Ben doesn’t perform happiness for us because he’s just happy. You know who performs happiness? Tom Cruise. Always smiling and jumping and enthusiastic. Who do you think is happier in their real life: Tom Cruise or Ben Affleck?

 

I’m not one to point out anyone’s photo errors or typos (WHO AM I TO TALK) but I kind of love that there’s a young person working the E! social media beat who thinks Steve Martin is Martin Scorsese. I wish they hadn’t deleted, it was kind of performance art.

Apparently this is Steve Martin with Jo Koy
Apparently this is Steve Martin with Jo Koy
 

Leonardo DiCaprio is wearing his hair longer than usual right now and it’s kind of giving hot? (Lainey is yelling at me right now lol.) Leo looks great with long hair and great with short hair (he was never hotter than in The Departed, that’s science) but he insists on wearing it mid-length. Alternatively, he looks the same as always but seems hotter because he is genuinely showing up for Lily Gladstone at every turn and while it’s what good coworkers do, not a lot of men in his position do it.
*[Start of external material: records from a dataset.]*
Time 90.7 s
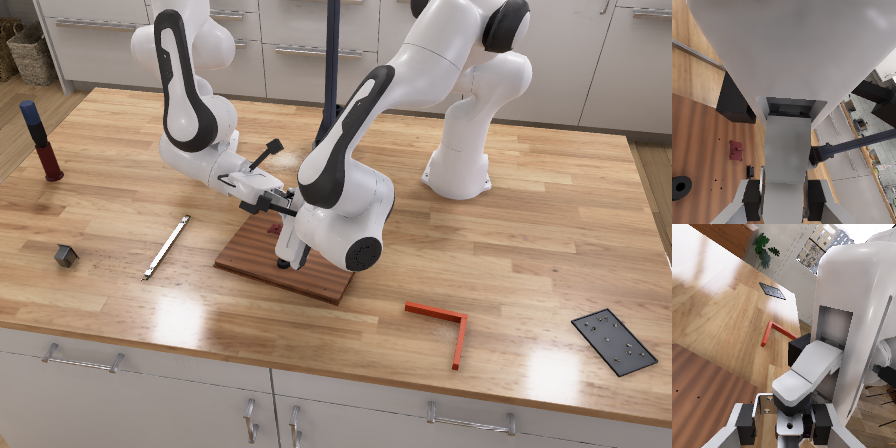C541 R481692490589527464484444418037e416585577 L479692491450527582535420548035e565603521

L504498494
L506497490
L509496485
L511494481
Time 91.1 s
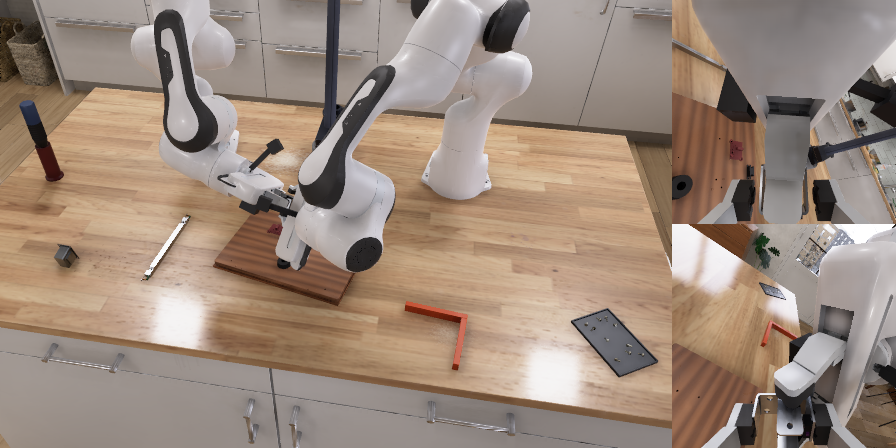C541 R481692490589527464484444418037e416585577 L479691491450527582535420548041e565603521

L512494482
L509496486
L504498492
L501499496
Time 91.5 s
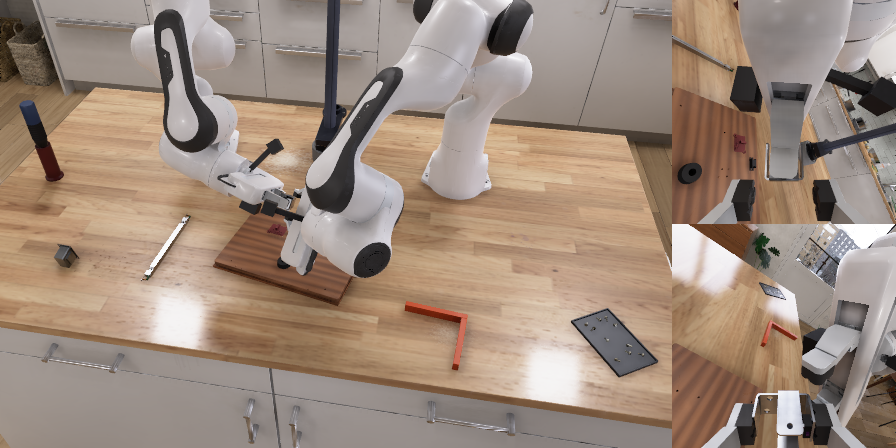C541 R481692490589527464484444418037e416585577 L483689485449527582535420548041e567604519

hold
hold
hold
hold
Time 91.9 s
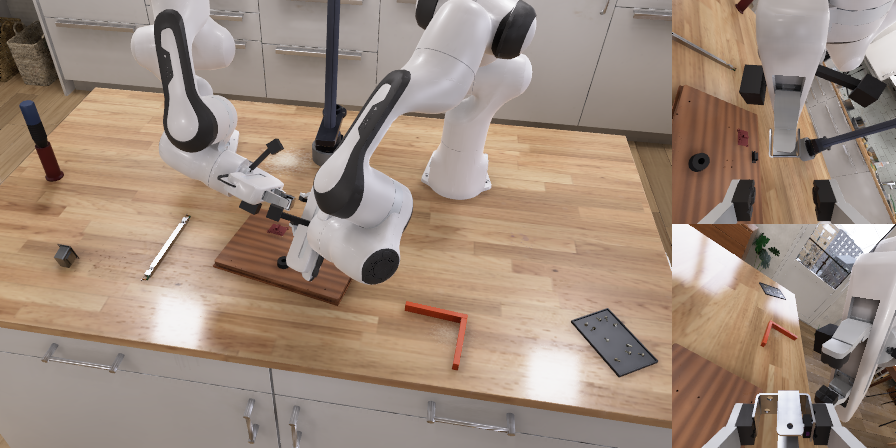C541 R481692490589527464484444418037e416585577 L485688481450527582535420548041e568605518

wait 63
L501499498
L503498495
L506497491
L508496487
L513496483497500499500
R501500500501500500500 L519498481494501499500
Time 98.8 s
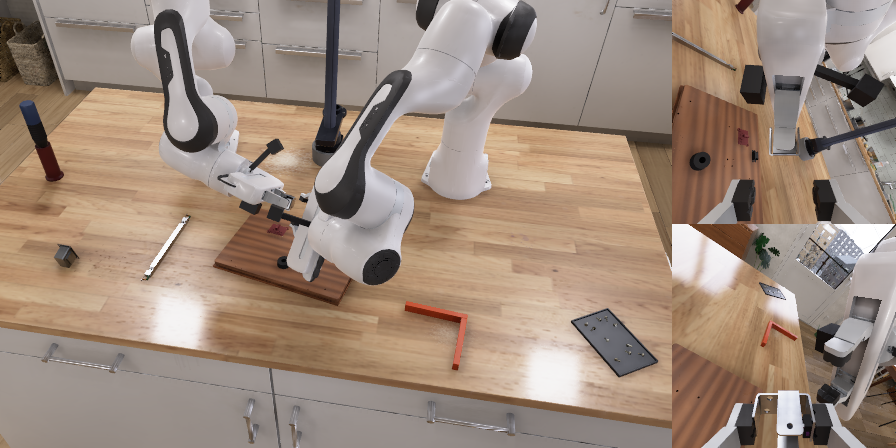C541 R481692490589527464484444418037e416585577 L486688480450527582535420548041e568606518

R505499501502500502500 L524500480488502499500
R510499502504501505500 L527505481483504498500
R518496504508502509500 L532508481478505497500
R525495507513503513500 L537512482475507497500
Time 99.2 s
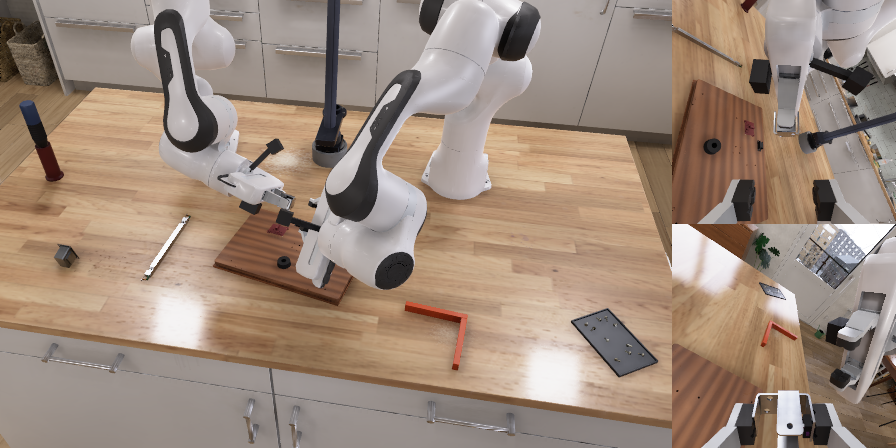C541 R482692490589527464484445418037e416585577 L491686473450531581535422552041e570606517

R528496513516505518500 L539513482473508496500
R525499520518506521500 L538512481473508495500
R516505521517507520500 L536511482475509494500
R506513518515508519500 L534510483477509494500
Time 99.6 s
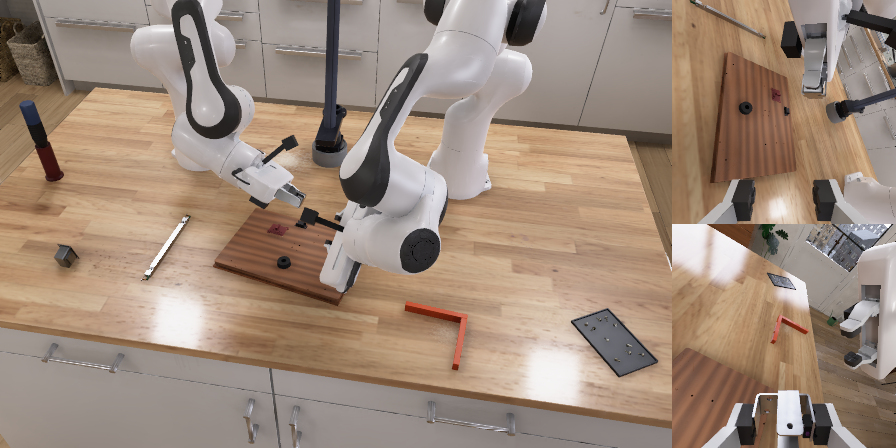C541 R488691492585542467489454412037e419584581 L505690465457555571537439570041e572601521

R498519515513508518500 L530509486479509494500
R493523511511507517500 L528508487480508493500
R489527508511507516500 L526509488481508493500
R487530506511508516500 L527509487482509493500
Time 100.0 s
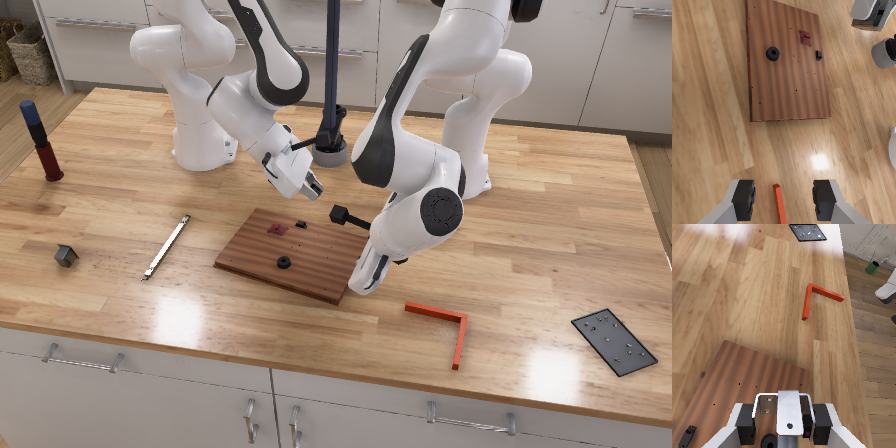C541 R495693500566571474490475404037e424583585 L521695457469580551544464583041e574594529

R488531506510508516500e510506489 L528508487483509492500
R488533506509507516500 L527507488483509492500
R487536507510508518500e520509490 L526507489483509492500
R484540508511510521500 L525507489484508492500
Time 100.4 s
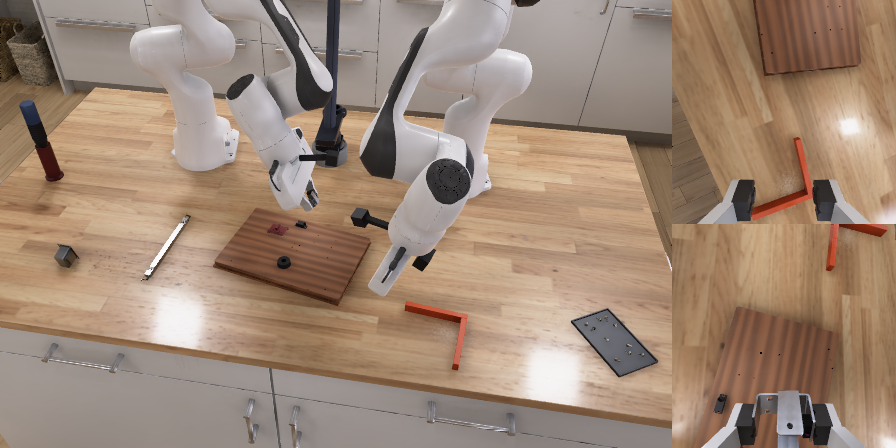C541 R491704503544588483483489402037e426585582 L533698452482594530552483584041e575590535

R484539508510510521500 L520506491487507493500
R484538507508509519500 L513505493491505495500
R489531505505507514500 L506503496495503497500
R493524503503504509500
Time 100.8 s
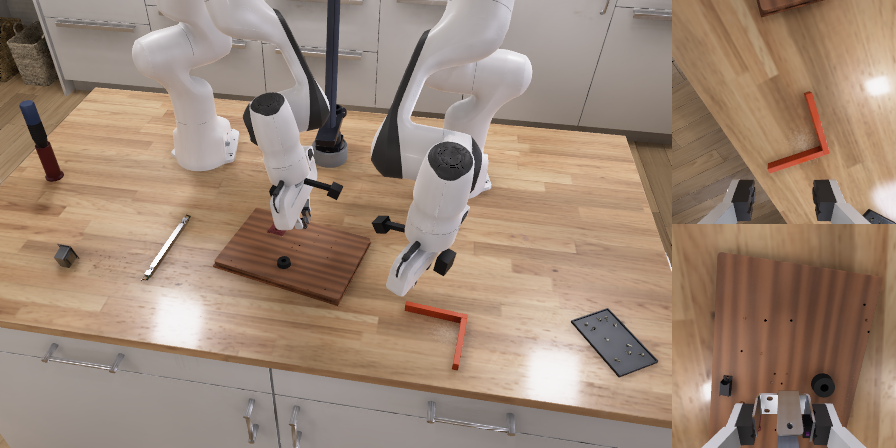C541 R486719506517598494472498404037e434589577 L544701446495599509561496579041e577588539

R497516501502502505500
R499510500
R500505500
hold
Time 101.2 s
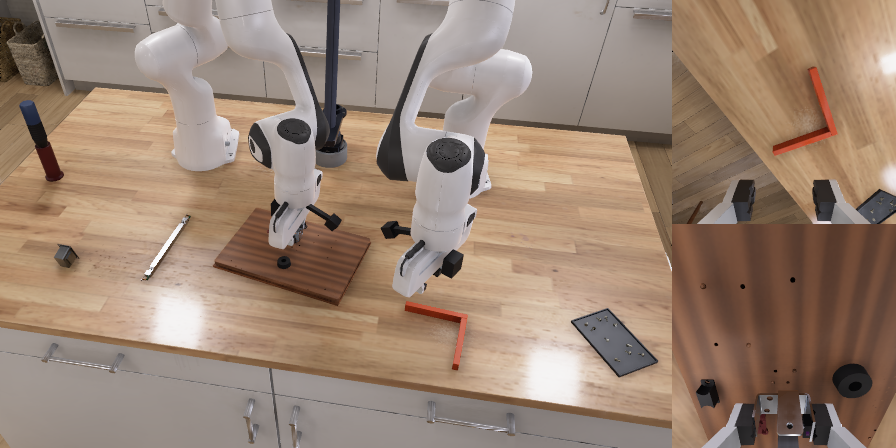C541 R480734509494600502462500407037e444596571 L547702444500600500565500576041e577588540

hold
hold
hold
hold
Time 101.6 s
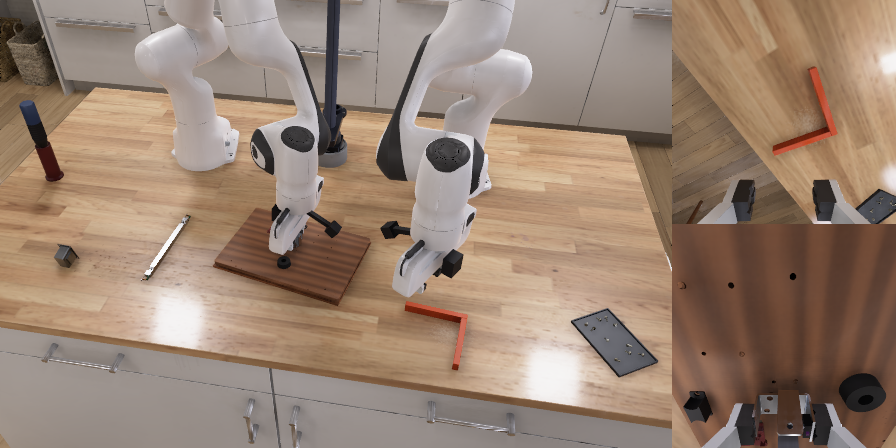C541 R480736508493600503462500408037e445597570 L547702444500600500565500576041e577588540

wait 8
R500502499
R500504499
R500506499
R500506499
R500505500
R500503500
So I debated posting about this because it’s dark as f-ck but as someone who has worked in media for almost 20 years, f-cking yikes. This is giving me Heath Ledger flashbacks, back when it wasn’t just lower-tier tabloids that ran stories like this. 

 

The Last of Heath, in Vanity Fair, was awful to Michelle Williams. More recently, Rolling Stone wrote a piece about Taylor Hawking that many people found offside (particularly as early reports about drugs found in his hotel room came out wrong and strong – there was nothing there). When someone dies as a result of drug use, there’s a kind of fake hand-wringing but also the implication that they aren’t entitled to privacy. I’m not saying celebrities need to be canonized after their death but if there is a great truth to be told, do you think US Weekly is telling it?